Good ownership, proper, loving, good ownership isn't just 'a dog is for life' its also knowing when you can't handle them and finding them a home that CAN give them what they need, rather than you, and the dog, continuing to suffer.

Making THAT decision with a dog you love dearly is the hardest one ever.

This with bells on
Feministicon · 18/12/2020 19:32

I’ve not researched it but I’m done getting up in the night and cleaning up poop 😂

GlummyMcGlummerson · 18/12/2020 19:36

I wish people would stop telling me to get a puppy as it would enrich my life Hmm they seem to miss the parts where it's really hard, the training, the nipping, etc.
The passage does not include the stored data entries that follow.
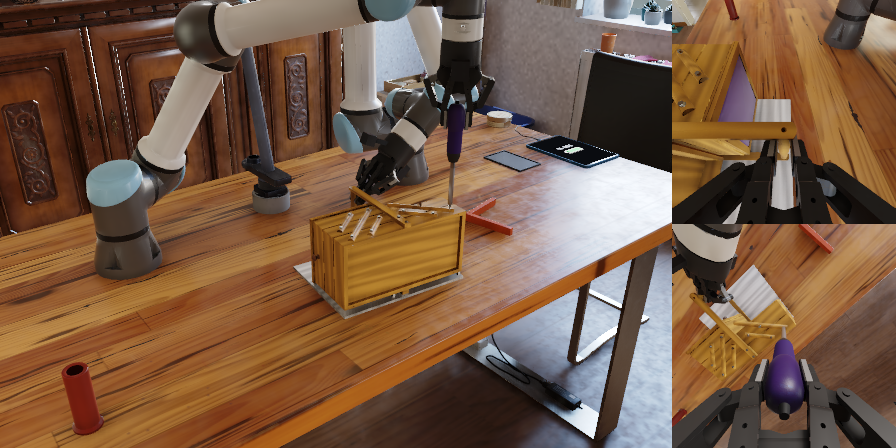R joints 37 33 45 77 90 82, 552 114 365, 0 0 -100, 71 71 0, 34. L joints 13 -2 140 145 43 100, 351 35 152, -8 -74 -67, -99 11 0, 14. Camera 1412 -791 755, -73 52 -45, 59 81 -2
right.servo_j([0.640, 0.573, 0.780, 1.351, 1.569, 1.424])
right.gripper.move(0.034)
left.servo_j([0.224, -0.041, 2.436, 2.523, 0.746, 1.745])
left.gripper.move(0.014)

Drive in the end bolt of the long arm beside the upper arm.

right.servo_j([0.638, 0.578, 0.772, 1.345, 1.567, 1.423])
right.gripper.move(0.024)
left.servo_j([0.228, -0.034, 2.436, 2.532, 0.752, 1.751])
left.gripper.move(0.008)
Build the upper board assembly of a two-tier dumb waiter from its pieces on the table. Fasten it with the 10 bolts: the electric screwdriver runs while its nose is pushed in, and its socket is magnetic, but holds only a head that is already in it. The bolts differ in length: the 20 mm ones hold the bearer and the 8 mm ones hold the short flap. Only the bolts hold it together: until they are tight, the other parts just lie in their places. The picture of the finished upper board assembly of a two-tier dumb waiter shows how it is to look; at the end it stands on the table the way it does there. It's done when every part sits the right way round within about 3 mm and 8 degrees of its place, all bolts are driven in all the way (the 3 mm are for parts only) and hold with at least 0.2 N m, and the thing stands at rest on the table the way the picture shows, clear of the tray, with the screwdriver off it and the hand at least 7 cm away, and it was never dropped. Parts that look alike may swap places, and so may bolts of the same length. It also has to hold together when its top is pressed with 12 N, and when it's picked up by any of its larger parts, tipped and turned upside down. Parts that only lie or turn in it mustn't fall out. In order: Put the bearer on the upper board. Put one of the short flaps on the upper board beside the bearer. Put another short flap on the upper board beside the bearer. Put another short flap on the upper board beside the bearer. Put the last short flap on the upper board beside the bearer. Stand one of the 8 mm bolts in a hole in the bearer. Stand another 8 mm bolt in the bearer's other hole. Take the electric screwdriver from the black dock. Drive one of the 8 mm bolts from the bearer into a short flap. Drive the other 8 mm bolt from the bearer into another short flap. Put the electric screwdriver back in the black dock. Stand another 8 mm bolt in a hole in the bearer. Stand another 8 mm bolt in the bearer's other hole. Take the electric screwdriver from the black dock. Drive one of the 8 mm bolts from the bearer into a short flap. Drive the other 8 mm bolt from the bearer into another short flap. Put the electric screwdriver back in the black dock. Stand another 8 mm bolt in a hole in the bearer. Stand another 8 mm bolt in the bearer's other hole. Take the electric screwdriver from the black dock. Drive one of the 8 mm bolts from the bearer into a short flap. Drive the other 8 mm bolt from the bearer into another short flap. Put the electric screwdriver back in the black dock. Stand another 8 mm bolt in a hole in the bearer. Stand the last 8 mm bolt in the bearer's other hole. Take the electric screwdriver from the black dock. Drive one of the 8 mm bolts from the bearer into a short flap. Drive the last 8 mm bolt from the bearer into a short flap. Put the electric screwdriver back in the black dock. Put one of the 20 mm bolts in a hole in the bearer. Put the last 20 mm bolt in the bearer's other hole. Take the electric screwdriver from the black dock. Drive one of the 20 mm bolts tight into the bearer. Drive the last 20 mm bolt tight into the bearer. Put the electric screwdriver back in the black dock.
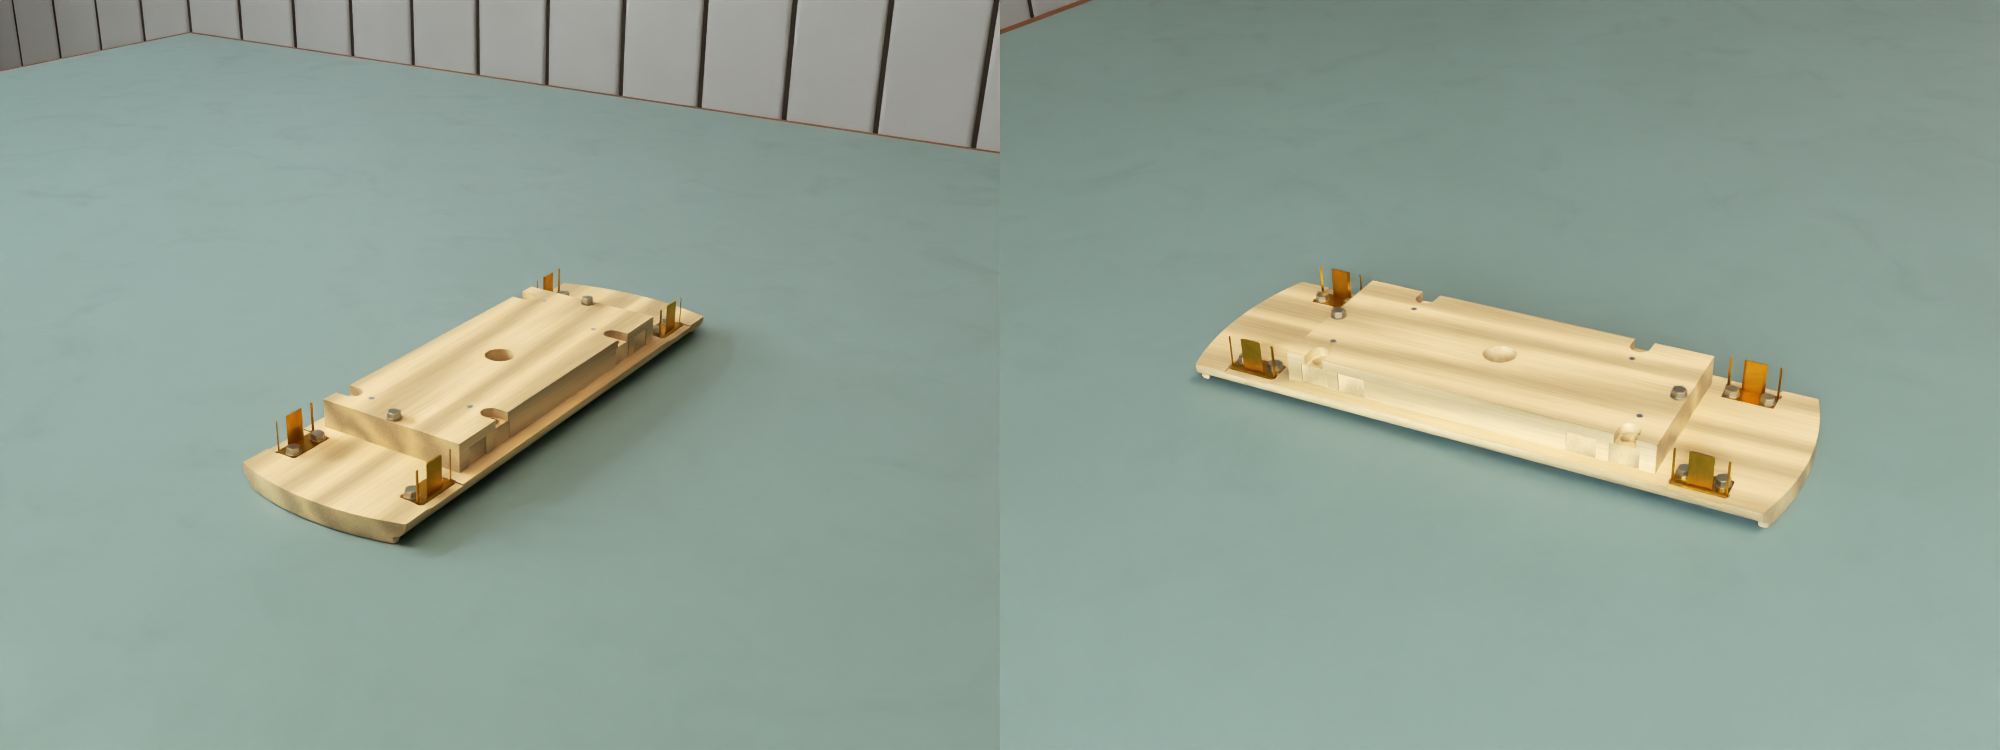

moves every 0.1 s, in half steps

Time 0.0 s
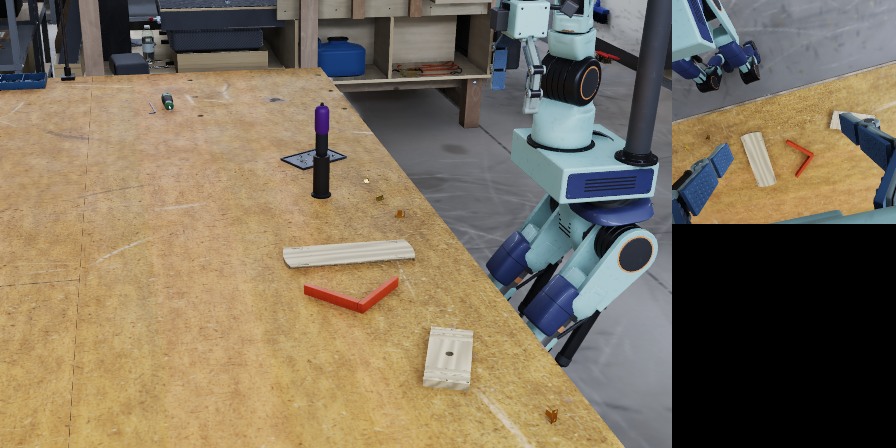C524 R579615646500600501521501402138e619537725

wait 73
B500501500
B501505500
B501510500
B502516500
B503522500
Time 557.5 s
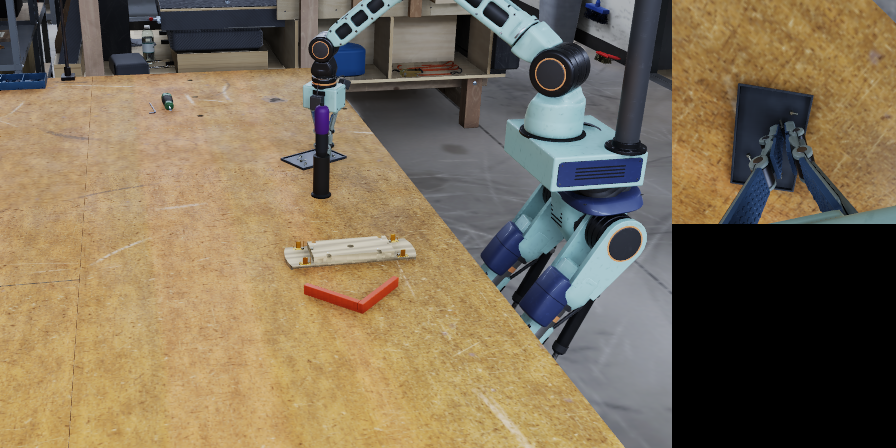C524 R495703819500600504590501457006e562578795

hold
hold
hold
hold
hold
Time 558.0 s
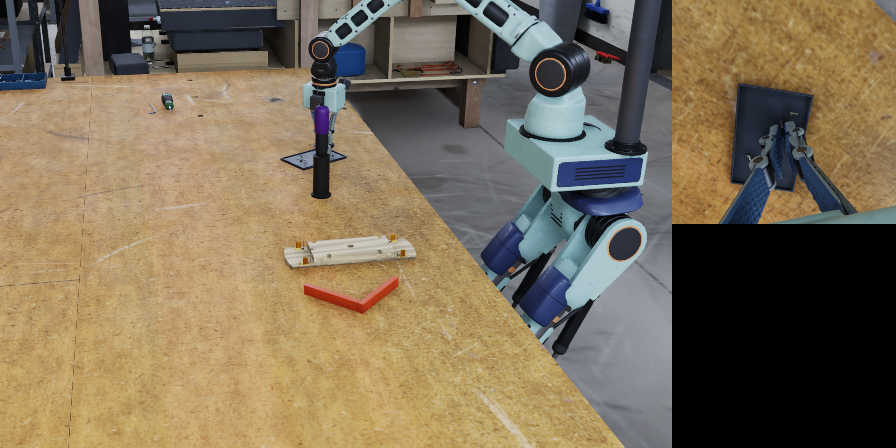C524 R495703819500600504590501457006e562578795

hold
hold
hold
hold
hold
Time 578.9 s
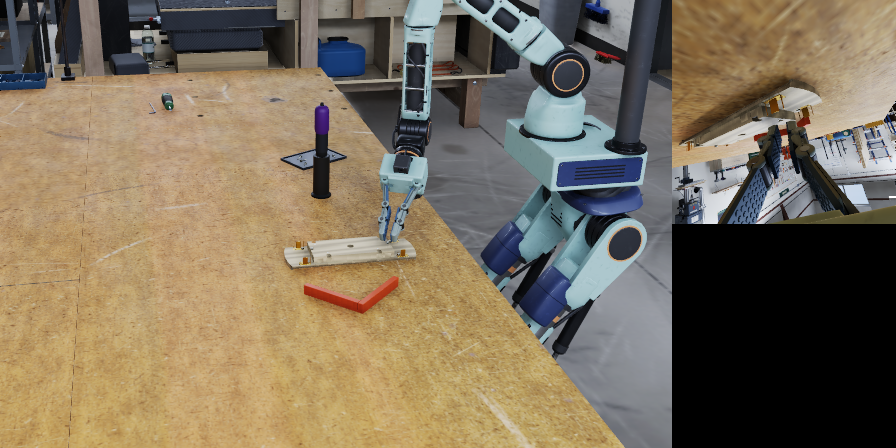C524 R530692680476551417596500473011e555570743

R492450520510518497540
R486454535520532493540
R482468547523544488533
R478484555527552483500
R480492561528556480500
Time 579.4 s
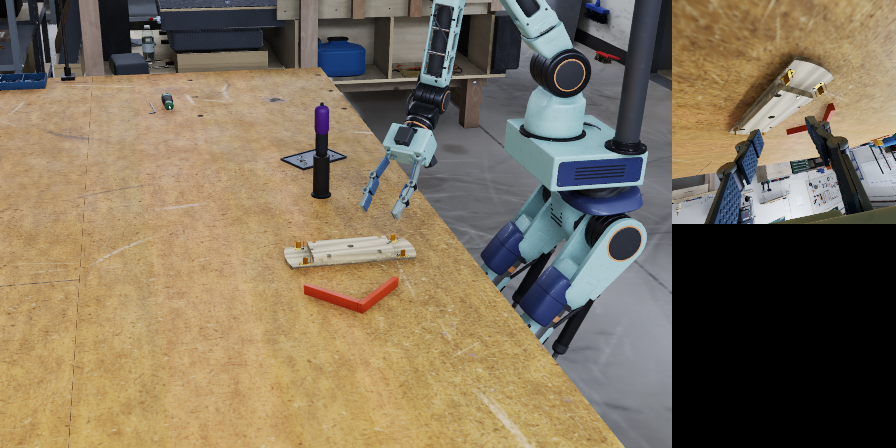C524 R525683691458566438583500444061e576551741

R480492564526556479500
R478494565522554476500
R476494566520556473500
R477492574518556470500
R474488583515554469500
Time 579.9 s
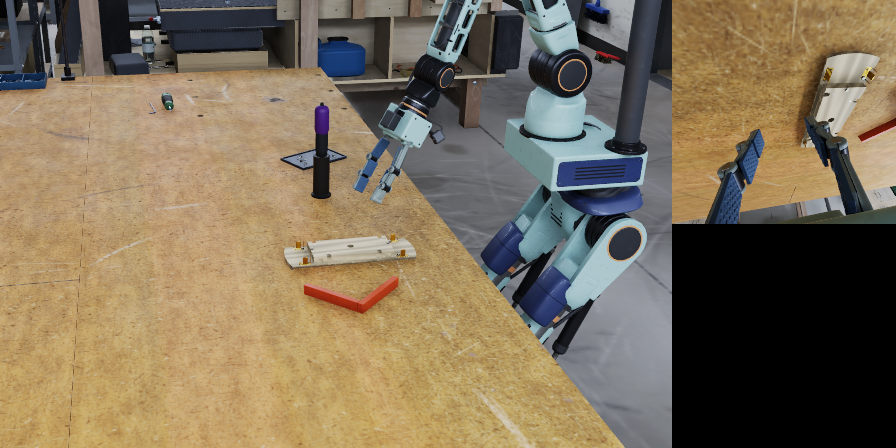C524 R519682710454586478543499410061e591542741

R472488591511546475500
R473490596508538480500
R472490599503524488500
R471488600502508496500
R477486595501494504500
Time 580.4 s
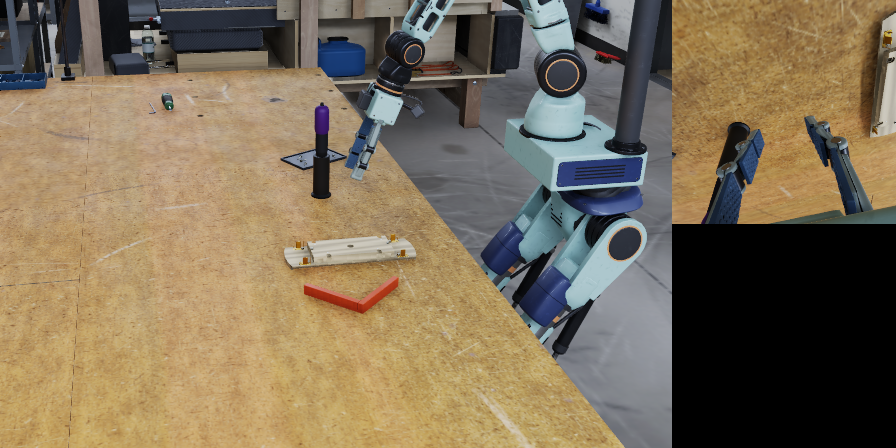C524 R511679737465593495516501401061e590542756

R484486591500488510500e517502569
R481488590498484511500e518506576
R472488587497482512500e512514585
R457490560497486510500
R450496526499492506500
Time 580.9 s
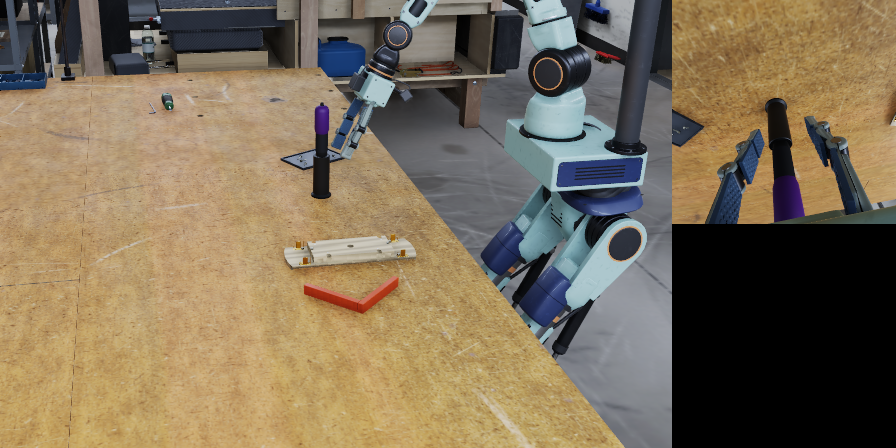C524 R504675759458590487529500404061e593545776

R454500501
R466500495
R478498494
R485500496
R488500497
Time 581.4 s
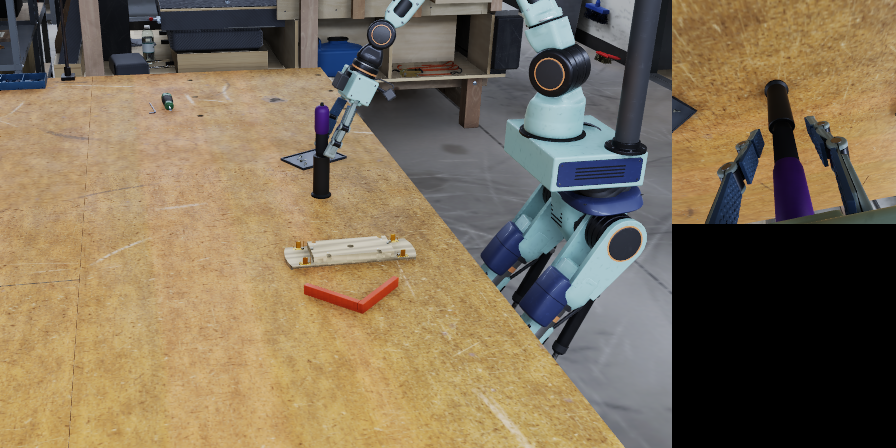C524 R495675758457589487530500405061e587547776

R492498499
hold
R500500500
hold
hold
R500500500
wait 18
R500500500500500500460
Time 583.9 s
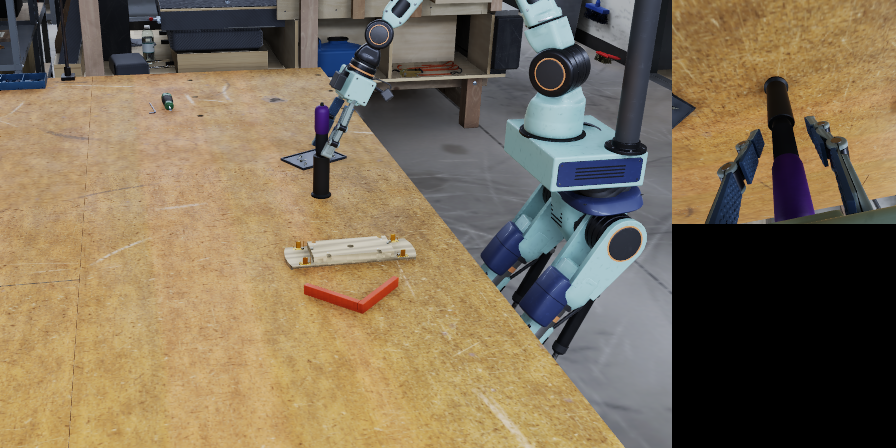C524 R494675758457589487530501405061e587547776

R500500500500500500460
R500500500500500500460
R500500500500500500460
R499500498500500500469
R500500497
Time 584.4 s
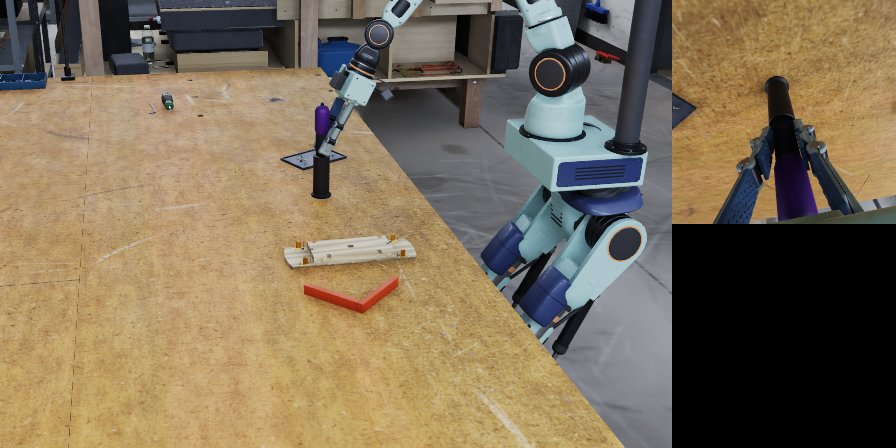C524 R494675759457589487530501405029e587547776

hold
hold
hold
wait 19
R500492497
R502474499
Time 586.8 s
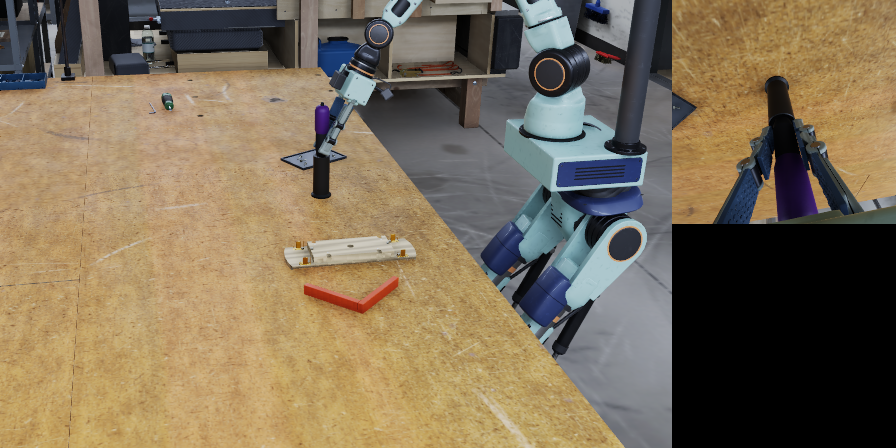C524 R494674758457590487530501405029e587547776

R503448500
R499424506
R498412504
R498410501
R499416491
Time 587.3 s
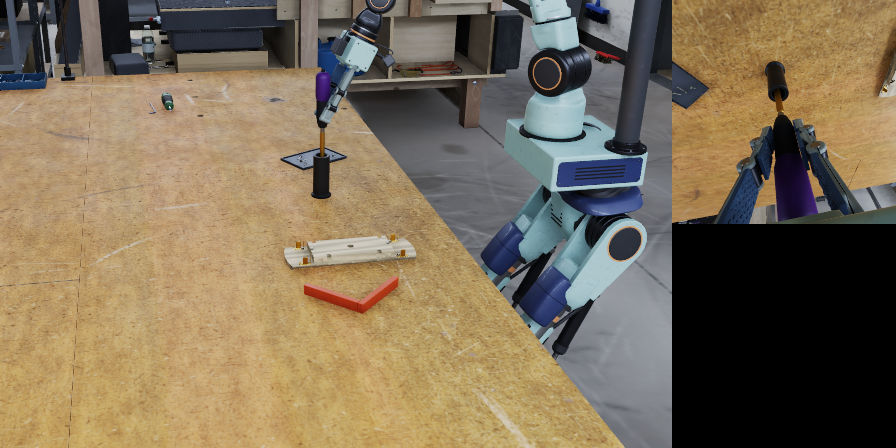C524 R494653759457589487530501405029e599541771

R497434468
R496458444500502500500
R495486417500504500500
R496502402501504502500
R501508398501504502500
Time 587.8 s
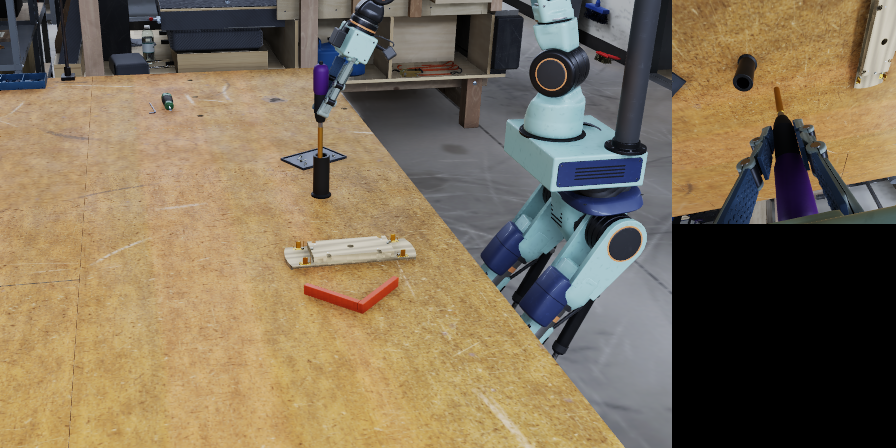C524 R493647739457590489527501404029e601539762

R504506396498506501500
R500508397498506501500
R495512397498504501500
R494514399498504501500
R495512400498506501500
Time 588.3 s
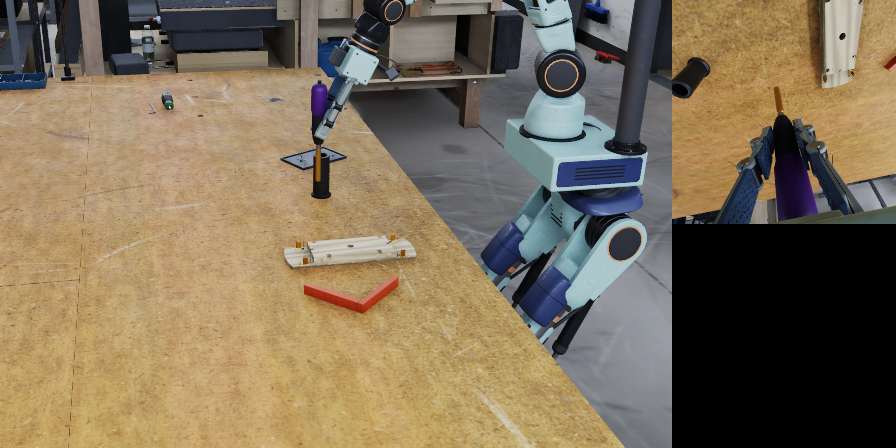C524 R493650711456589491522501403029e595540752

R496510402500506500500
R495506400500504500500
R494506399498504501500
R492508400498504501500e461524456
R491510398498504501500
Never had a puppy but as far as I can see it's a bit like having a newborn baby in terms of the work to do and how much you need to be around.

Feministicon · 18/12/2020 19:39

I just found out the other day that they go through teething too

Mittens030869 · 18/12/2020 19:40

@HollyCarrot

Mental health can interfere with your decision making, I know that. But when you have DC, you have a responsibility to get it right. If you know that your MH issues are making it hard to make rational decisions, then you should talk decisions through with someone close to you, or get professional support.

Sometimes it means that a change in medication is necessary.

I know that some people can't make rational decisions at all; my DB is like that sadly. But he can't function at all and wouldn't be able to hold down a job or bring up a family.

This doesn't appear to be the case with the OP's friend, although obviously we don't have enough information to really know if that's the case.